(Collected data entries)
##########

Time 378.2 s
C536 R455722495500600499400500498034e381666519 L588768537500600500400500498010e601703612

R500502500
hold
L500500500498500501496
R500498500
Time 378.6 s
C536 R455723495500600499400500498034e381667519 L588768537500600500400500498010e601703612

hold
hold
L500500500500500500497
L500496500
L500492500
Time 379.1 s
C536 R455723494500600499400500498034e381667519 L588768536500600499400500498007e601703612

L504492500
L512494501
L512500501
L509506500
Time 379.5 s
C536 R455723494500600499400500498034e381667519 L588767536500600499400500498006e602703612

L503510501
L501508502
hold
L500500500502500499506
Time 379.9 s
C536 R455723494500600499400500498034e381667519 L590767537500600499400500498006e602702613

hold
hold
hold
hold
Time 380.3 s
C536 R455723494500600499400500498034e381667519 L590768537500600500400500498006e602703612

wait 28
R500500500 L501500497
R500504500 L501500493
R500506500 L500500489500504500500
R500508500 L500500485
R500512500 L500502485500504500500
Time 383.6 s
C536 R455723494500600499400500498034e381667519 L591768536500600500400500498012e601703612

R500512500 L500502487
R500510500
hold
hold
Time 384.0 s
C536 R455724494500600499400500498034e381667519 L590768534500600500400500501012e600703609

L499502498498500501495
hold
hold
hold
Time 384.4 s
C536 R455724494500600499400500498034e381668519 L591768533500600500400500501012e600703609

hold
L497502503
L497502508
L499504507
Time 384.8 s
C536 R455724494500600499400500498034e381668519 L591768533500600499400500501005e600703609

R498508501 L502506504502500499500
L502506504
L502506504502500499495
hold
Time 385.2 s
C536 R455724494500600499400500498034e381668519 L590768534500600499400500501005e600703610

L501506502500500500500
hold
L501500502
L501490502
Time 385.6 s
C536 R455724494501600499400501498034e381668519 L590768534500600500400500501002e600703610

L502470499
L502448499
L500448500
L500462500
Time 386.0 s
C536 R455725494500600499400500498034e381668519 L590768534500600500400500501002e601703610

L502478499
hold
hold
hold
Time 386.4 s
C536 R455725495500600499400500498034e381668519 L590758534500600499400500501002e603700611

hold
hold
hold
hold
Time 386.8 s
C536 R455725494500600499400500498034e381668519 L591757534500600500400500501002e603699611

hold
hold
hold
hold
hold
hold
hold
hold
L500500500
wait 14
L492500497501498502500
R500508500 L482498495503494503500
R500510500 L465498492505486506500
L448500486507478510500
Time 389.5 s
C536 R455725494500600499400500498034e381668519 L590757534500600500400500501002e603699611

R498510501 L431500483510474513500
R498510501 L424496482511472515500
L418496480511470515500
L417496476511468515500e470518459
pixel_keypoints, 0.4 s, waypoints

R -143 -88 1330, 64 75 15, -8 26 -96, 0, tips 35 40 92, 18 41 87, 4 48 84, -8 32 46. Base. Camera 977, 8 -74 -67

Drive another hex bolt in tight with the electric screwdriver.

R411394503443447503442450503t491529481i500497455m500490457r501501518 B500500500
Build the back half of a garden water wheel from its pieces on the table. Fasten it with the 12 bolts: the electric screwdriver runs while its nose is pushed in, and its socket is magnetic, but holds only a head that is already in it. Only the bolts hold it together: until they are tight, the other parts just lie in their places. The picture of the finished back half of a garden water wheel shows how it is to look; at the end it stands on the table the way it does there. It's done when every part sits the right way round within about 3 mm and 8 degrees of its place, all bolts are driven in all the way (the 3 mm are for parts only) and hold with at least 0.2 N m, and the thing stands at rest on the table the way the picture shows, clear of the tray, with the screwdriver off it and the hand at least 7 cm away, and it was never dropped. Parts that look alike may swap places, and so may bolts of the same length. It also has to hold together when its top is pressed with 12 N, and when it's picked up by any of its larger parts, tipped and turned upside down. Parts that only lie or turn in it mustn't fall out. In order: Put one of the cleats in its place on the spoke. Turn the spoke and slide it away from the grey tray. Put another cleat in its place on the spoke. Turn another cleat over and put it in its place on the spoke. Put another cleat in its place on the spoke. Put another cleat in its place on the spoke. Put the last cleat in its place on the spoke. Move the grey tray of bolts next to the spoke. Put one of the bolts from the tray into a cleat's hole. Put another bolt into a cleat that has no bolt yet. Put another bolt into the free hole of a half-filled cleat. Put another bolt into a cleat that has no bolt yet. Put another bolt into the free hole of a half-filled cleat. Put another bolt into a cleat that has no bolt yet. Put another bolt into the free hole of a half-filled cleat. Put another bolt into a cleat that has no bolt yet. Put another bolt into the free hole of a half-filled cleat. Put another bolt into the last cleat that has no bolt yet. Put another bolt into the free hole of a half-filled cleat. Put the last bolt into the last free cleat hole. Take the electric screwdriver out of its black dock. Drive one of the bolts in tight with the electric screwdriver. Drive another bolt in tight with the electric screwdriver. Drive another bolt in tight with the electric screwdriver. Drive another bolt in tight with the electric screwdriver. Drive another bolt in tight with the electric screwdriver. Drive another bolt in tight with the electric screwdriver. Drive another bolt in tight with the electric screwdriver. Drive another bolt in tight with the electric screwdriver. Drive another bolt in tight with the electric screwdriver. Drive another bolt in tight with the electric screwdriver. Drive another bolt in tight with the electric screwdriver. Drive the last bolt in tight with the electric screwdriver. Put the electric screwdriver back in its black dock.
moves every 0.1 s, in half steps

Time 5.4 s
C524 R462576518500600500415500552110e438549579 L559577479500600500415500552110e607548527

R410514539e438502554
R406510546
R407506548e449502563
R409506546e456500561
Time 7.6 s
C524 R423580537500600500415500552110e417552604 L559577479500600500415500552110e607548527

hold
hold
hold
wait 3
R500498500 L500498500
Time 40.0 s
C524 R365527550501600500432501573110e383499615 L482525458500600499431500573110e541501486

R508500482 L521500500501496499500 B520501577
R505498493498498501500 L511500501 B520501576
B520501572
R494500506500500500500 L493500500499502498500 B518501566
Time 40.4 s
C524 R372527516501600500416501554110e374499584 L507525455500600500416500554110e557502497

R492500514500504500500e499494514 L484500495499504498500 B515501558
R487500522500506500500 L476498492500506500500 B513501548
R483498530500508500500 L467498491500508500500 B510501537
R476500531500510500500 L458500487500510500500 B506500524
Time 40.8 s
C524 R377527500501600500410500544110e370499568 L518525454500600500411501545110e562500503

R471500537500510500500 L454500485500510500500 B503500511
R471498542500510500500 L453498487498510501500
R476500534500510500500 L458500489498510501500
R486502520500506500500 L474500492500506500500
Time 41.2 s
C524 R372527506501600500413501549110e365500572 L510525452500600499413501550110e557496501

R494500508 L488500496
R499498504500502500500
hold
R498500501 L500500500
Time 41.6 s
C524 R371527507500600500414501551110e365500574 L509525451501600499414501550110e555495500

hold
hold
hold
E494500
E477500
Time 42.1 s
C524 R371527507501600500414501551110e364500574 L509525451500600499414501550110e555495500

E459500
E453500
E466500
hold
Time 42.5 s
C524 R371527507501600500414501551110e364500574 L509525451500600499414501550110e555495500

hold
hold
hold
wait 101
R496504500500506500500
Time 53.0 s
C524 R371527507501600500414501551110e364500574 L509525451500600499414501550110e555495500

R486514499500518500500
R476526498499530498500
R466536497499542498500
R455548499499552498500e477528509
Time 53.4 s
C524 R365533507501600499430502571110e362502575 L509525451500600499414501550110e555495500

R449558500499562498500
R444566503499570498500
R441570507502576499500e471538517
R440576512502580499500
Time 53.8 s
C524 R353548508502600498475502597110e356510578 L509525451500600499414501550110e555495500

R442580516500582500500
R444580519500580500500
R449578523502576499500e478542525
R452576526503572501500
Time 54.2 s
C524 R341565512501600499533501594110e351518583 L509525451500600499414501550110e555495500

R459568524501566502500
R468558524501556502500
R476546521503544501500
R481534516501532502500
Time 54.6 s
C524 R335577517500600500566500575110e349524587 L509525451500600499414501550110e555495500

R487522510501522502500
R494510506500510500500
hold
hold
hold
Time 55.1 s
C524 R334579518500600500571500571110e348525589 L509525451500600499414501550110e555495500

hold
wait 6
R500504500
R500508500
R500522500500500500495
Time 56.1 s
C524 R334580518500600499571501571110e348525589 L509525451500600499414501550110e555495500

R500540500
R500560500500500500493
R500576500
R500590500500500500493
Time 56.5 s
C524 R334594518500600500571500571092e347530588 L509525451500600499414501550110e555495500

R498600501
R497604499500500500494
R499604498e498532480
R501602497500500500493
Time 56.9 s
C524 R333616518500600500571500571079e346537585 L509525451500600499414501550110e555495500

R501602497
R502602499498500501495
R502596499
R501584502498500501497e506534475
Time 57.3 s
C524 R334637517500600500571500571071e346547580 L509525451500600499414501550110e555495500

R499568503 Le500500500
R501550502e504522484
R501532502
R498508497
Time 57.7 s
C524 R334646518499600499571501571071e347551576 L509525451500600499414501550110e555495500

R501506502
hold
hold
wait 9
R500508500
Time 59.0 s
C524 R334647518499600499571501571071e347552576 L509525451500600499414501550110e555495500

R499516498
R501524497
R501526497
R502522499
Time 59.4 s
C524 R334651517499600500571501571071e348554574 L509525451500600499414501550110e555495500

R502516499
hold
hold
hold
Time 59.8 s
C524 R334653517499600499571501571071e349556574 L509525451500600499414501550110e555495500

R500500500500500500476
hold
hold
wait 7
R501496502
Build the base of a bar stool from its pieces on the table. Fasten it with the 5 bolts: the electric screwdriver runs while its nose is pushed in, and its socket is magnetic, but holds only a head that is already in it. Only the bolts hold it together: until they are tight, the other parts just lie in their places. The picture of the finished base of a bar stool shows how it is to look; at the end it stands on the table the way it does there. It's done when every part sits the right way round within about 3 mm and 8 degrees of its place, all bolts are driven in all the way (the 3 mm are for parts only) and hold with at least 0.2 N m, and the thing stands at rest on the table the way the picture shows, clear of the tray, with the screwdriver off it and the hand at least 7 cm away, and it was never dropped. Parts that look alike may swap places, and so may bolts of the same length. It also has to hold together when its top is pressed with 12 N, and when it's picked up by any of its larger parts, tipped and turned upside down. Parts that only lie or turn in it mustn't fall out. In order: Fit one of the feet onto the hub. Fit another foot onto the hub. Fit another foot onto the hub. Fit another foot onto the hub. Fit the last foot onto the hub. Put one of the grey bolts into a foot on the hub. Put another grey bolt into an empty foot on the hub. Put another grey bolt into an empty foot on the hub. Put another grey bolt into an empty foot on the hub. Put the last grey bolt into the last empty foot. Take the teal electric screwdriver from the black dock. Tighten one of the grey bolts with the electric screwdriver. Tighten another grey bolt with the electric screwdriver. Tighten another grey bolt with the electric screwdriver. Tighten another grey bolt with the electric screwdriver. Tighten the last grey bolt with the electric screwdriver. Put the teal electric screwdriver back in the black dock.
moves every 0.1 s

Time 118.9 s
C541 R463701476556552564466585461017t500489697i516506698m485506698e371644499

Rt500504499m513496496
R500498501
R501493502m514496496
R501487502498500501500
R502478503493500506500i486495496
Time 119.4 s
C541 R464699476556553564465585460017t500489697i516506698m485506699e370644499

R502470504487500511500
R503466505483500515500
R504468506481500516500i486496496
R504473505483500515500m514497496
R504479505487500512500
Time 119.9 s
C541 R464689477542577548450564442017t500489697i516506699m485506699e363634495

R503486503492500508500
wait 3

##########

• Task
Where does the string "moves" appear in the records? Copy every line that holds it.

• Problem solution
moves every 0.1 s, in half steps
moves every 0.1 s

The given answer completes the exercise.